2. Pursuant to the Agreement and Plan of Merger, dated January 26, 2017 (the "Merger Agreement"), among Stonegate, Home Point Financial Corporation and Longhorn Merger Sub, Inc., upon completion of the merger as contemplated by the Merger Agreement, each share of Stonegate Common Stock held by the reporting person was converted into the right to receive $8.00 in cash (the "Merger Consideration").
3. Upon completion of the merger, each Stonegate RSU was converted into the right to receive an amount in cash equal to the product of (i) the number of shares of Stonegate Common Stock subject to such Stonegate RSU immediately prior to completion of the merger and (ii) the Merger Consideration, less applicable tax withholdings.
4. Mr. Levinson is the chief investment officer of Siget NY Partners, LP, which is the investment management company for Diaco Investments LP. Mr. Levinson is a principal and managing partner of Glick Family Investments, a private family office located in New York, New York. Individuals within the Glick Family Office control decisions related to securities held by Glick Pluchenik 2011 Trust and Chichester Fund Limited.

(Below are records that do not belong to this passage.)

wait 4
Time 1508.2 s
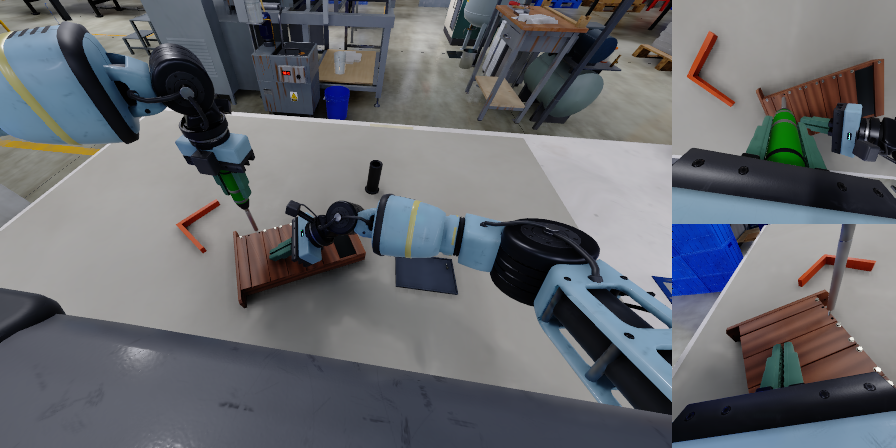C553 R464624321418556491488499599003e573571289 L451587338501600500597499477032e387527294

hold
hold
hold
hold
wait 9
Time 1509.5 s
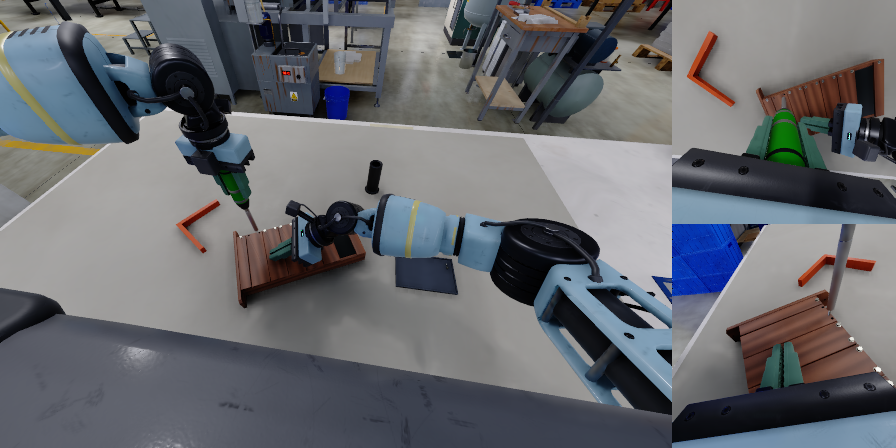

5. Pursuant to the Merger Agreement, any stock option with an exercise price per share of Stonegate Common Stock that was greater than or equal to the Merger Consideration was cancelled upon completion of the merger as contemplated by the Merger Agreement for no consideration or payment.
6. Represents 35,156 shares of Stonegate Common Stock available for immediate purchase at $18.00 per share (the "Stonegate Warrants") by Glick Pluchenik 2011 Trust pursuant to a warrant agreement, dated as of March 29, 2013, with Stonegate (the "Warrant Agreement").
7. The Stonegate Warrants were cancelled upon completion of the merger as contemplated by the Merger Agreement for no consideration or payment because the exercise price of the Stonegate Warrants was greater than the Merger Consideration.
Remarks:
/s/ Sam Levinson 05/31/2017
** Signature of Reporting Person Date
Reminder: Report on a separate line for each class of securities beneficially owned directly or indirectly.
* If the form is filed by more than one reporting person, see Instruction 4 (b)(v).
** Intentional misstatements or omissions of facts constitute Federal Criminal Violations See 18 U.S.C. 1001 and 15 U.S.C. 78ff(a).